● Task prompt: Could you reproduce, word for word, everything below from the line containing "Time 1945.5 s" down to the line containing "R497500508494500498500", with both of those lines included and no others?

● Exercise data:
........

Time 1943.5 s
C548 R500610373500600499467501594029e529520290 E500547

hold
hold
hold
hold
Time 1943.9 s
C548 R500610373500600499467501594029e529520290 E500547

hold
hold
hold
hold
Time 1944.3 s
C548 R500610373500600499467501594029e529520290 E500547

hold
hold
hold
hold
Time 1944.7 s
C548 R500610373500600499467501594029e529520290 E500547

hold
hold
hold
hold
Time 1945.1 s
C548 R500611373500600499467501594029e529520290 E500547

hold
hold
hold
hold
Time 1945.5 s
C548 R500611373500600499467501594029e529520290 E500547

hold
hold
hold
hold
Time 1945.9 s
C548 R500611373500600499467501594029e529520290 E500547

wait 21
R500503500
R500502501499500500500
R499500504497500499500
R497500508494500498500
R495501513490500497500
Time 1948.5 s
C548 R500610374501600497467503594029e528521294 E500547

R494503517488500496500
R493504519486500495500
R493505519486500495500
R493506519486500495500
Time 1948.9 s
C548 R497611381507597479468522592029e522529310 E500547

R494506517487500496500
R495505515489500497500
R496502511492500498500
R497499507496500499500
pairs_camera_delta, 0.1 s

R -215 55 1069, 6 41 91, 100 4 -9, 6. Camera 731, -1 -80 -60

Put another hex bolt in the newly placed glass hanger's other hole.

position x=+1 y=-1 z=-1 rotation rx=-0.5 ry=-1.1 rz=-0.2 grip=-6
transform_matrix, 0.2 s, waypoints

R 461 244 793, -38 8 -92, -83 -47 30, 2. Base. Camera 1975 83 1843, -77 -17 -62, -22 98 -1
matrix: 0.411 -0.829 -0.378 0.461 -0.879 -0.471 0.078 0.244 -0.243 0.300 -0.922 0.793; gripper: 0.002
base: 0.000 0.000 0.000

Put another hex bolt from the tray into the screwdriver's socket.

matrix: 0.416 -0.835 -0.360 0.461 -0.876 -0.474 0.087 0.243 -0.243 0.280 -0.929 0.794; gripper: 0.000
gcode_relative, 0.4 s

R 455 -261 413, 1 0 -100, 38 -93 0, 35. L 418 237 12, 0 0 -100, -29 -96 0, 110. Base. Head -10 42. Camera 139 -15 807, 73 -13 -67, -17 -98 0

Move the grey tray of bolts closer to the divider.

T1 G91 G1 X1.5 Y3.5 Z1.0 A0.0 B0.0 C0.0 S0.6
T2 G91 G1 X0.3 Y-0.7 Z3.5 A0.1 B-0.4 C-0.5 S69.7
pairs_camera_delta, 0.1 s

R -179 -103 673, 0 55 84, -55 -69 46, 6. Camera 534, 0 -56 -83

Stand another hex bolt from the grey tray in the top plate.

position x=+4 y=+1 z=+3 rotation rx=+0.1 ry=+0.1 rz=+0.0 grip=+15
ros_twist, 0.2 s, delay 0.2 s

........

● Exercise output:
Time 1945.5 s
C548 R500611373500600499467501594029e529520290 E500547

hold
hold
hold
hold
Time 1945.9 s
C548 R500611373500600499467501594029e529520290 E500547

wait 21
R500503500
R500502501499500500500
R499500504497500499500
R497500508494500498500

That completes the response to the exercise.